Cliff Coleman, M.D., M.P.H., receives Health Literacy Award
By Amber Hollingsworth
The Institute for Healthcare Advancement — the leading health literacy advocacy organization in the country — recently honored Associate Professor of Family Medicine Cliff Coleman, M.D., M.P.H., with the Health Literacy Award for Innovative Programs. Dr. Coleman’s pioneering work focuses on teaching health professionals about health literacy and clear communication best practices, such as using plain language, limiting information overload, eliciting patients' questions, and using teach-back (where patients teach information back to their provider).
In the U.S., 43% of adults have basic or below-basic literacy skills. Low literacy levels make it difficult for patients to understand their diagnoses and treatment plans, or simply how to improve their health. “Every health outcome we care about is linked to literacy skills,” Dr. Coleman explains.
When the health care industry began talking about health literacy around two decades ago, the focus was on improving patients’ literacy skills. Not much was being done to address the way the industry interacted with patients. That’s been Dr. Coleman’s life’s work: teaching health care professionals how to communicate better with patients.
“Good communication actually takes less effort and less time,” Dr. Coleman says. In addition to improving patient understanding, “these techniques are designed to make the clinician's life better. We never add to the burden of care.”
What he’s discovered is that learners are very capable of demonstrating clear communication practices, and have strong intentions to use these skills. But occasional lectures and workshops (the way most medical schools currently address health literacy) don’t result in sustained habitual use of clear communication practices in real-world environments. Learners tend to revert back to less patient-centered forms of communication.
In order to overcome this, Dr. Coleman has created a longitudinal curriculum to develop durable patient-centered communication habits among medical students, which, the hope is, can withstand pressures to revert back to the status quo once students get into clerkship training and beyond.

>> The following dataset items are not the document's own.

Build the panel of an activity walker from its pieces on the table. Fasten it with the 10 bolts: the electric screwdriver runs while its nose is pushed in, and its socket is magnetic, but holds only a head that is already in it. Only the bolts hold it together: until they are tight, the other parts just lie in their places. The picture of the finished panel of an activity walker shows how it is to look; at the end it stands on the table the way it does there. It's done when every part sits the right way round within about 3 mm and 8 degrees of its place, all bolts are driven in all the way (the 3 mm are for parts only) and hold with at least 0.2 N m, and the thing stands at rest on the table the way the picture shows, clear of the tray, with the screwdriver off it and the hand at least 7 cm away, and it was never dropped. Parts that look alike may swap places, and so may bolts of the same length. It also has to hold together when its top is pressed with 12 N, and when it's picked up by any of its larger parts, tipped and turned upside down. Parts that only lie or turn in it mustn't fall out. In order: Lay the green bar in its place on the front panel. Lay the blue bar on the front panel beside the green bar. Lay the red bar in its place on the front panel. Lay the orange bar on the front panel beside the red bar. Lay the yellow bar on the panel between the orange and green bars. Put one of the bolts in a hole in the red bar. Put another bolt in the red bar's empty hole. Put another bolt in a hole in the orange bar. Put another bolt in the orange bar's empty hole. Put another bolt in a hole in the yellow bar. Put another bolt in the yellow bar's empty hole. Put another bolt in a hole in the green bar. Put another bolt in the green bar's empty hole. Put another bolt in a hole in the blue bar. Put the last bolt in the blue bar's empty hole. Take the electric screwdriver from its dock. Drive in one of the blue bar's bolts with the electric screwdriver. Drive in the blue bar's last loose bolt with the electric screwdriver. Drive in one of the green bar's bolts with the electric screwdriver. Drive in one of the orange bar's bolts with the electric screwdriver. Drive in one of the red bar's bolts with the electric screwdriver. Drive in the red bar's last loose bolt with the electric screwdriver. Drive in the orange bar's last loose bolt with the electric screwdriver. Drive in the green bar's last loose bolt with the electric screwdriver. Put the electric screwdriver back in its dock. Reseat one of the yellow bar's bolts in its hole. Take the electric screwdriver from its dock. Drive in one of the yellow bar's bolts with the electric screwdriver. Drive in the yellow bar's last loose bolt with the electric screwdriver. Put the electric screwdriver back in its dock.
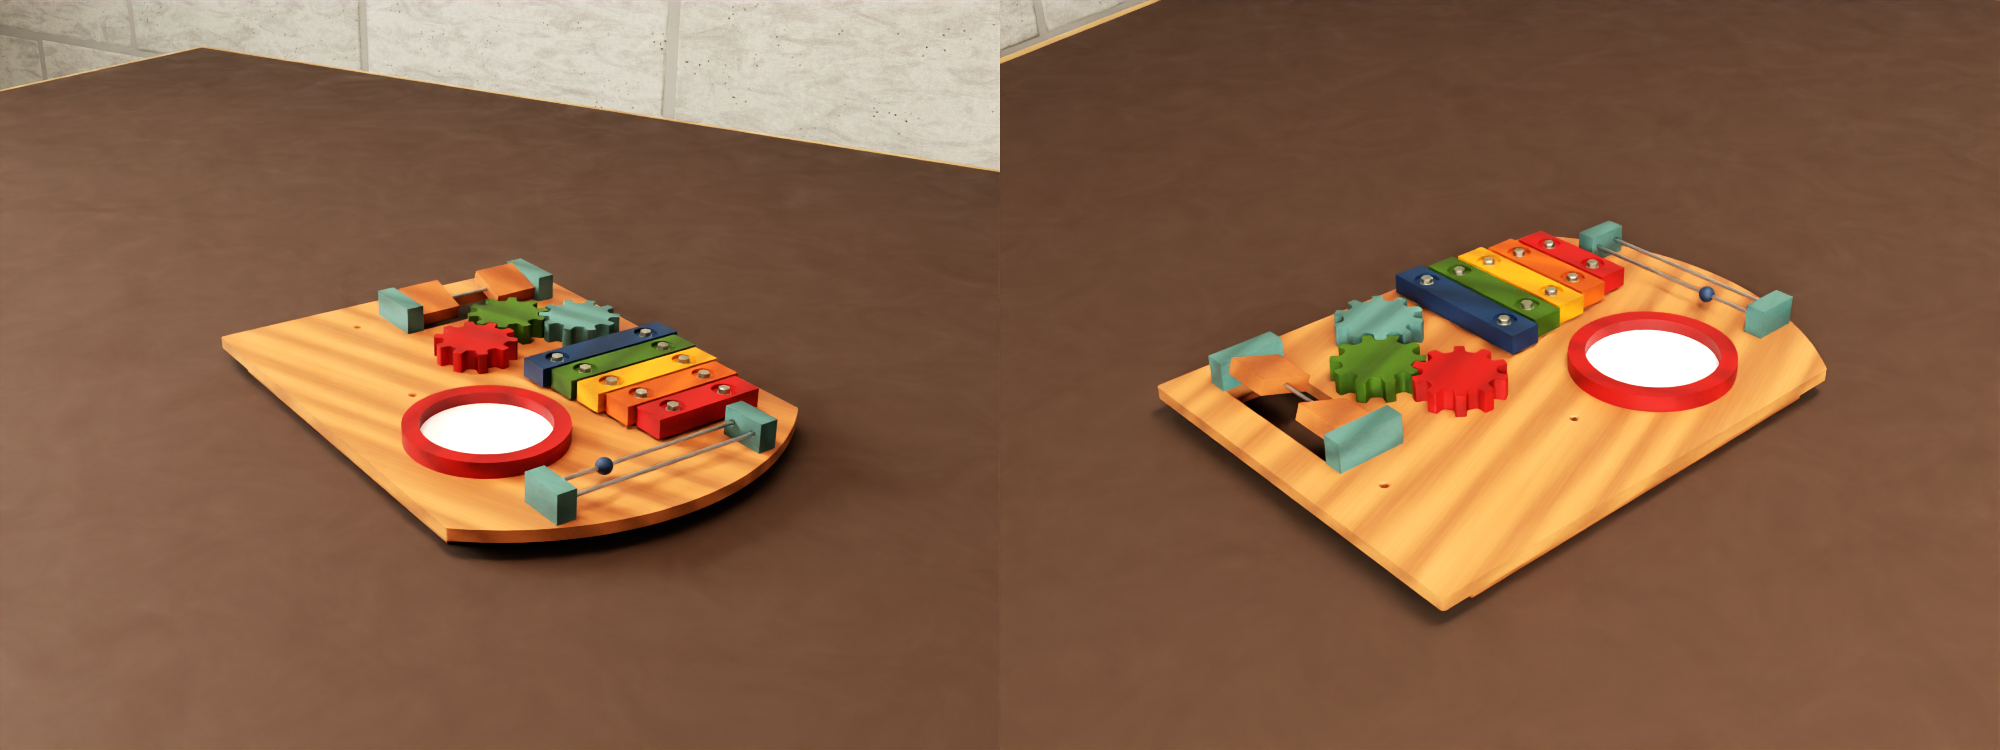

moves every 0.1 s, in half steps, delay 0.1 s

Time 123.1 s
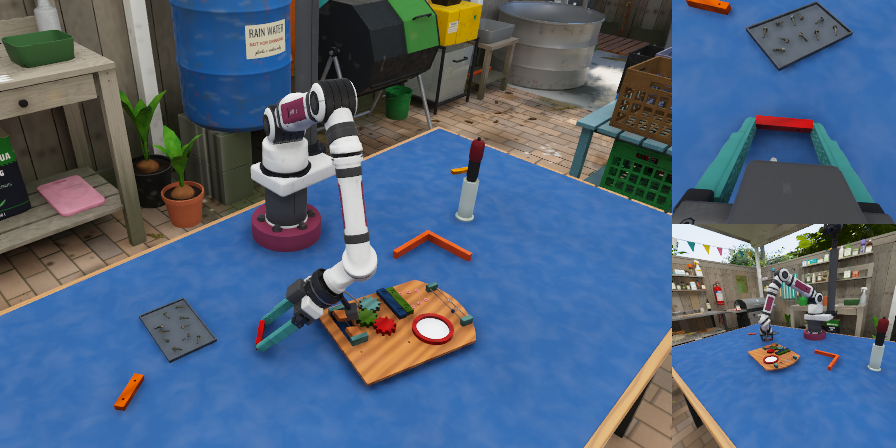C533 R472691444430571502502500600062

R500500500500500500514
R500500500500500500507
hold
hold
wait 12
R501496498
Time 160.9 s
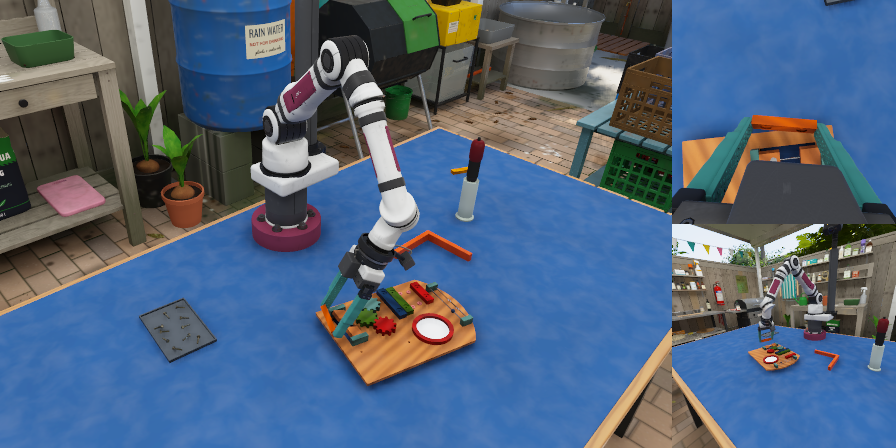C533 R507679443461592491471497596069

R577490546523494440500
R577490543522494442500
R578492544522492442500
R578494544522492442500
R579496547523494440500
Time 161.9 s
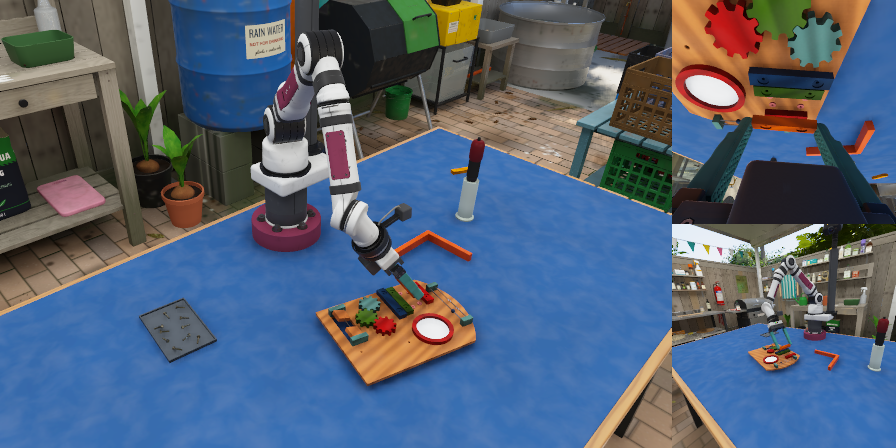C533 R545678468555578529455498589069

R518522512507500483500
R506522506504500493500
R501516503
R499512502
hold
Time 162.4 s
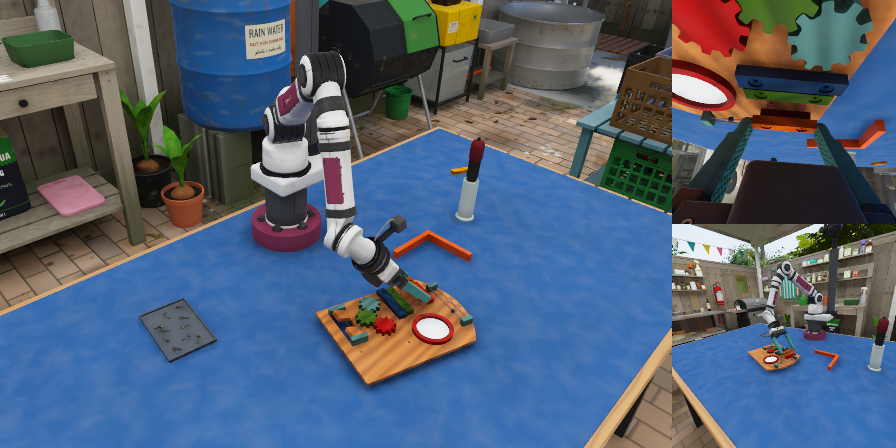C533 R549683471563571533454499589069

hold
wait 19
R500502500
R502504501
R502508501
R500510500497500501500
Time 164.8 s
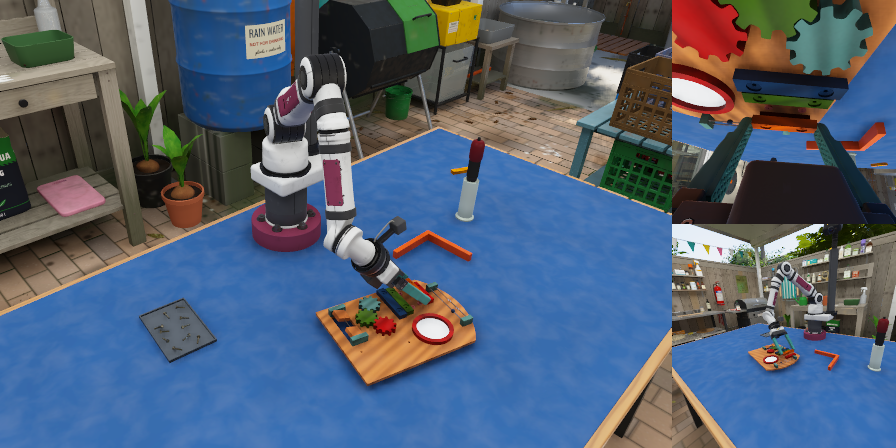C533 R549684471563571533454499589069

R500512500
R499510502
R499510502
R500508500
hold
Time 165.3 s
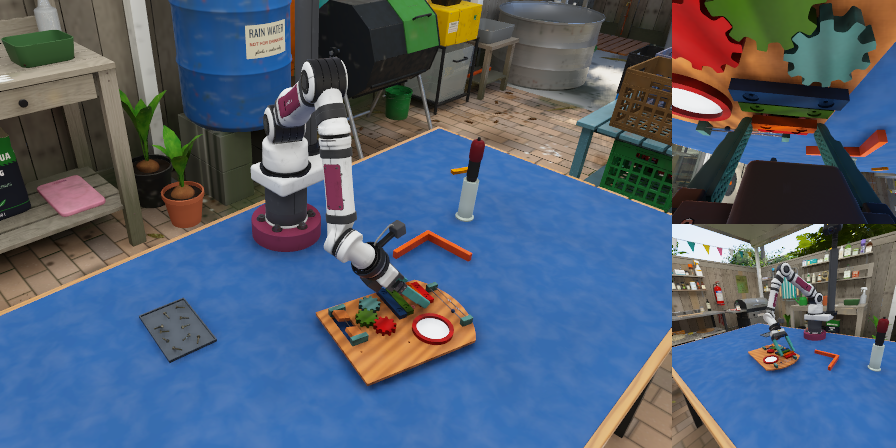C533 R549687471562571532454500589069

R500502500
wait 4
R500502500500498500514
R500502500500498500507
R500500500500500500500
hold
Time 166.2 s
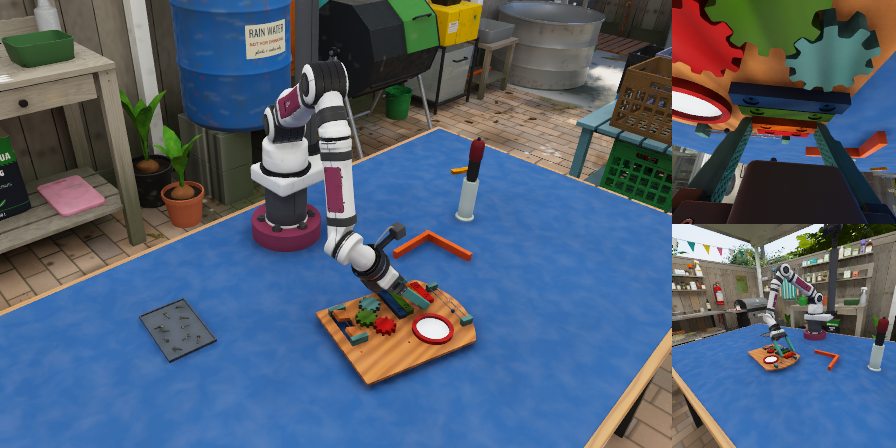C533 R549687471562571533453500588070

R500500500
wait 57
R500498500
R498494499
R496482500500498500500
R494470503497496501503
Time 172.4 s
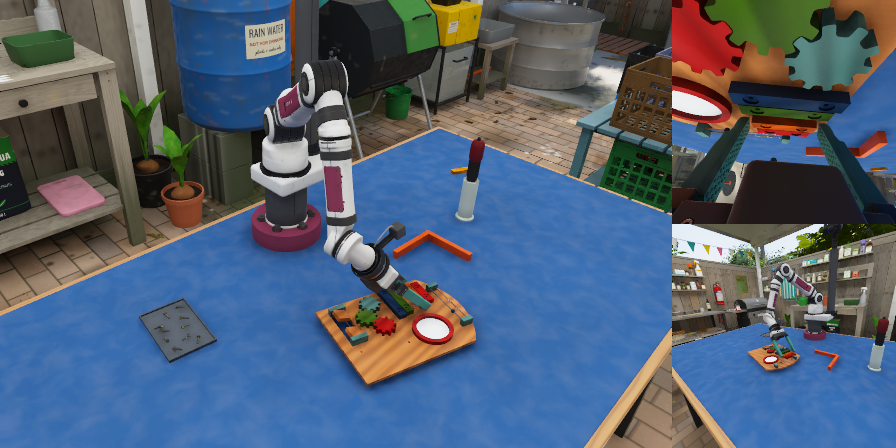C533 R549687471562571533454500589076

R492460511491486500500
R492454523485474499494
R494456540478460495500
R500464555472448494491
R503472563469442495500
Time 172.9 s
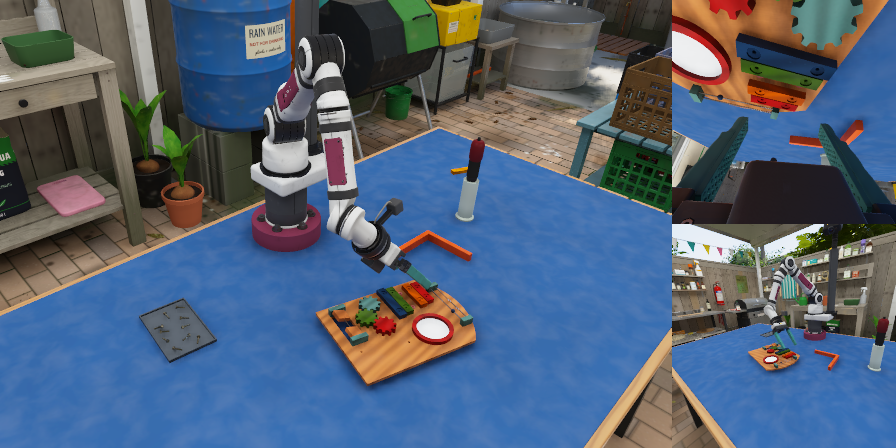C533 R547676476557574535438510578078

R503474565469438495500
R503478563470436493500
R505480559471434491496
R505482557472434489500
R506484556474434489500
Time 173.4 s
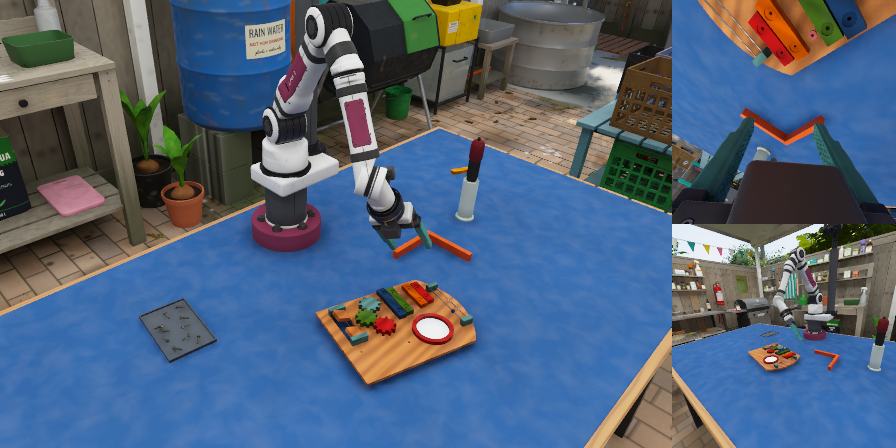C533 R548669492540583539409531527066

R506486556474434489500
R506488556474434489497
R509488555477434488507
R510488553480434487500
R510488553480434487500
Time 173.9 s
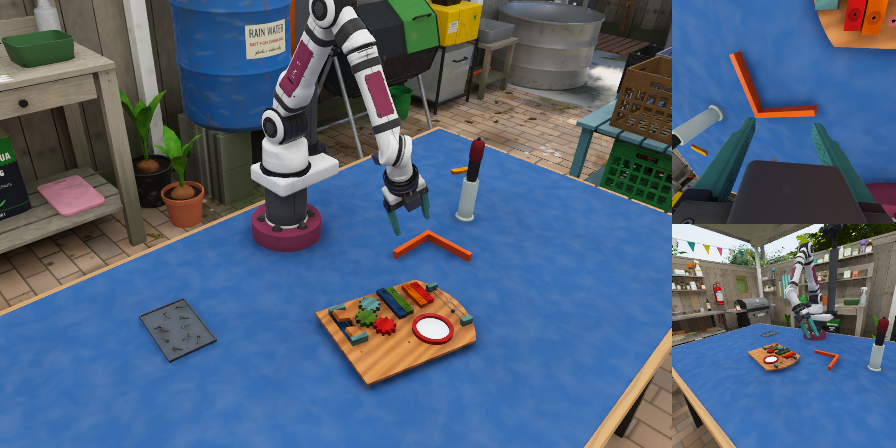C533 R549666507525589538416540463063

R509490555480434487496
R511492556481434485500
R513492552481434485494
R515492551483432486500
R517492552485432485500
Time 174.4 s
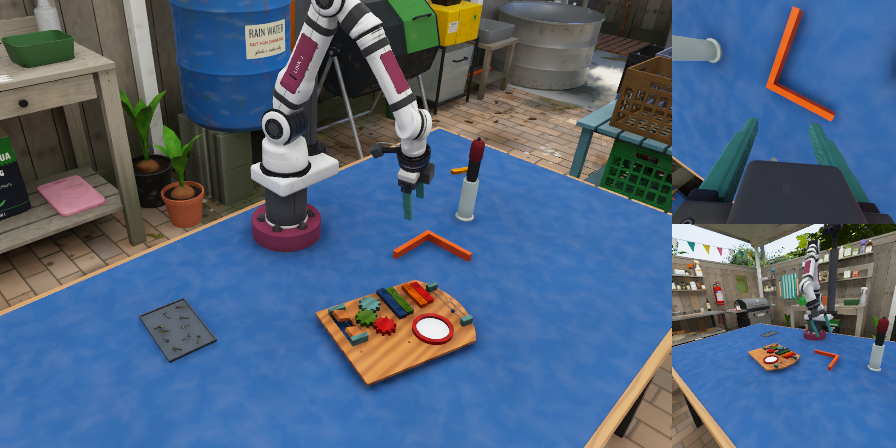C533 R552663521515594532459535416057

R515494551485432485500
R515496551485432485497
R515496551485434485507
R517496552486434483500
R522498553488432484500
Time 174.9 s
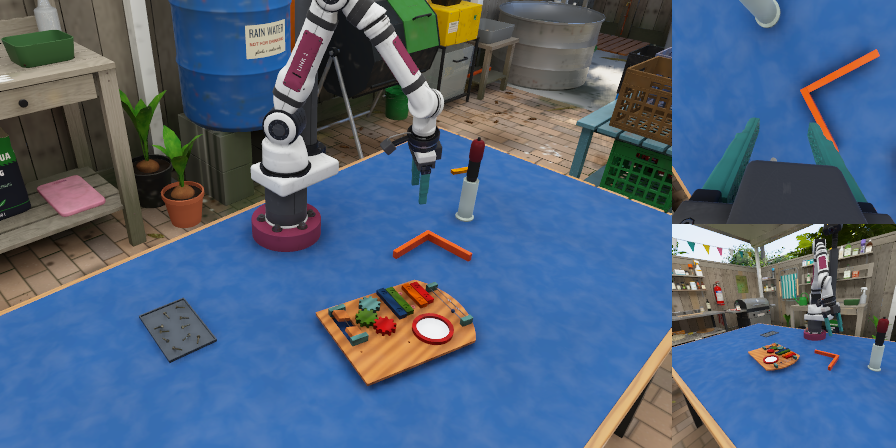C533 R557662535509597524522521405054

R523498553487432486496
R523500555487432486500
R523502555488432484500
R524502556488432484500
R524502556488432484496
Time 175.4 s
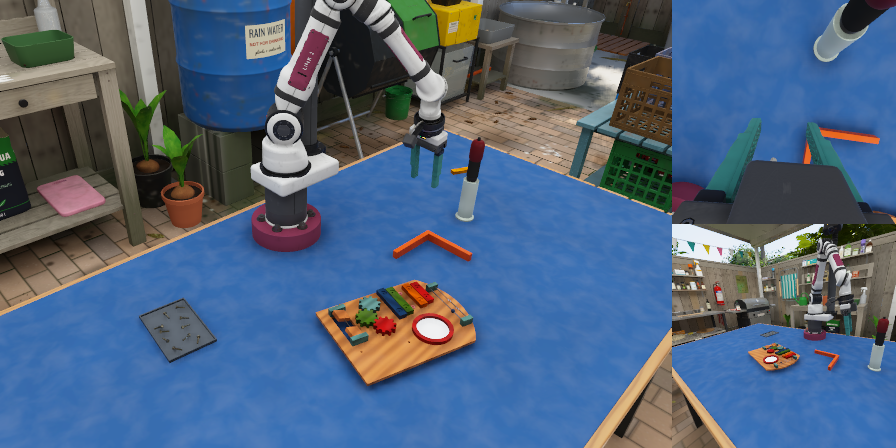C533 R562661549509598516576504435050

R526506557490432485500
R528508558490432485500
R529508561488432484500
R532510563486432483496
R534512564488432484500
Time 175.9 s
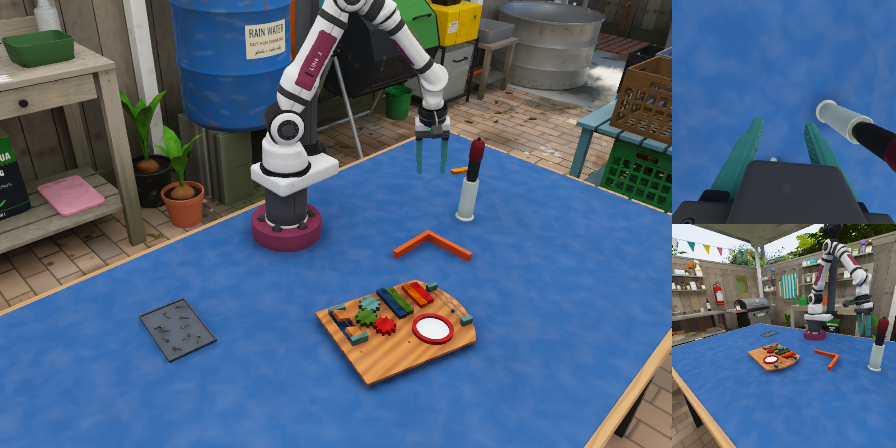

This is believed to be the most thoroughly integrated health literacy curriculum of its kind in any U.S. medical school.
Since 2014, approximately 775 medical students have completed OHSU's Modified 4 Habits for Patient-Centered Care curriculum, with overwhelmingly positive feedback from students and the faculty who work with them. A recent evaluation of fourth-year medical students showed that only 20% used unnecessary medical jargon during observed clinical interactions (a major improvement over the past).
Dr. Coleman’s curriculum is now producing a new generation of physicians for whom clear communication is the norm, rather than the exception.